So, almost two years after starting this Badab Kill Team project, how are things looking for Kill Team Lugeo? Quite good I think! I had originally planned seven members for the squad, and the seventh is already on the workbench. But I’d like to see the upcoming new Kill Team rules and find out exactly how many models are in an Adeptus Astartes fire team and what specialists they can have before finalising the squad. Once I’ve read and understood the new rules, I might even get a game in with them!
If you’d like to read any of the previous articles about individual members of the Kill Team and how their LED effects were made, you can either search my blog for articles tagged “Lamenters” or click the links below.
Enemy contacts are inside the perimeter. Unfortunately for them, so are we.
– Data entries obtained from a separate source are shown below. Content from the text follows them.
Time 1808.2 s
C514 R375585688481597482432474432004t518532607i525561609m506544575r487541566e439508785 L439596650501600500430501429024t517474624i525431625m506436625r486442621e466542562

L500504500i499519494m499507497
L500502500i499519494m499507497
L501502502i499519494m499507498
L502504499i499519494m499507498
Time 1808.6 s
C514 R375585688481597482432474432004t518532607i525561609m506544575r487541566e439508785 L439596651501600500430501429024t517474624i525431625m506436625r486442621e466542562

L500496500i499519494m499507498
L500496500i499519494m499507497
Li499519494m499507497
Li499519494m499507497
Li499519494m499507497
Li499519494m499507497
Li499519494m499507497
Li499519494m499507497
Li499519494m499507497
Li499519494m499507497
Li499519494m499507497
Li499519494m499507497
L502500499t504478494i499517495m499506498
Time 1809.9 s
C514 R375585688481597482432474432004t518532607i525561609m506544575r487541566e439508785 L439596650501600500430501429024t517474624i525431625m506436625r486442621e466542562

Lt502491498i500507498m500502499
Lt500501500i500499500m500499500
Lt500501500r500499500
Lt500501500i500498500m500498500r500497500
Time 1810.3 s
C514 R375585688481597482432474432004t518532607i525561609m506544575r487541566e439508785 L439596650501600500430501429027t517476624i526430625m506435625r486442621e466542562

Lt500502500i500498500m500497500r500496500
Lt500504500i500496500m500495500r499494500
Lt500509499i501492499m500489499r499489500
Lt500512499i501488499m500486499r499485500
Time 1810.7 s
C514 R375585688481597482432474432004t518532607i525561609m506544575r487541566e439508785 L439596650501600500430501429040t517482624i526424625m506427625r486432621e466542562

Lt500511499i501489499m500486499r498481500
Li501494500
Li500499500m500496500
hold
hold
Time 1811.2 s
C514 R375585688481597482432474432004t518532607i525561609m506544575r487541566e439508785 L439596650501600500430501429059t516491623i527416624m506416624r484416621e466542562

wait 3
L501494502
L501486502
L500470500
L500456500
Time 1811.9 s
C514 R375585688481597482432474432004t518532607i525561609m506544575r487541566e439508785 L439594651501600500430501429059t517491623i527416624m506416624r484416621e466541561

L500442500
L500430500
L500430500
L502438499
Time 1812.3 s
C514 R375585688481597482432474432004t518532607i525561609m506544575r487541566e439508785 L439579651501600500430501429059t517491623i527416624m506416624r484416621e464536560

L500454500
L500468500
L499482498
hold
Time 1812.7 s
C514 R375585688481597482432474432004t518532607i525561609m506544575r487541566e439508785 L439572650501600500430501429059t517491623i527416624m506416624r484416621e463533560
– Brother Ardito, Comms Specialist
Another Lamenter joins my long running Badab War era Kill Team. Brother Ardito is a Comms Specialist, so let’s hope that’s still an option for Adeptus Astartes Kill Teams in the new edition of the game!
Influence
For this model I was strongly influenced by the classic metal sergeant from the old Space Marine command squad box (sorry, this was the best reference image I could find). I didn’t set out to copy it exactly, just to capture the general energy and atmosphere of the model. Brother Ardito is made from the ‘Easy to Build’ Primaris Marine with auspex, although as you can see he’s been heavily altered to change the pose, details and make it appear that he’s wearing MkVII power armour, in keeping with the Badab-era setting.
Effects
The LED effects were achieved using the principles set out in my LED Hololith tutorial, although instead of a wrist-mounted hololith, the LED is mounted in the auspex screen. The LED is a 3V Red Ultra Nano SMD Chip LEDs available from Small Scale Lights, in series with the supplied 100Ω resistor. Although green is often traditional for scanner screens, I decided to go with red to match many of the other LEDs in the team and avoid having a mixture of too many colours.
The wire to the LED runs through the arm, torso and leg to the battery and switch in the base. A more detailed description can be found in my LED Hololith tutorial, as mentioned above. If you want to have a go yourself and you need tools and supplies, you can find them here.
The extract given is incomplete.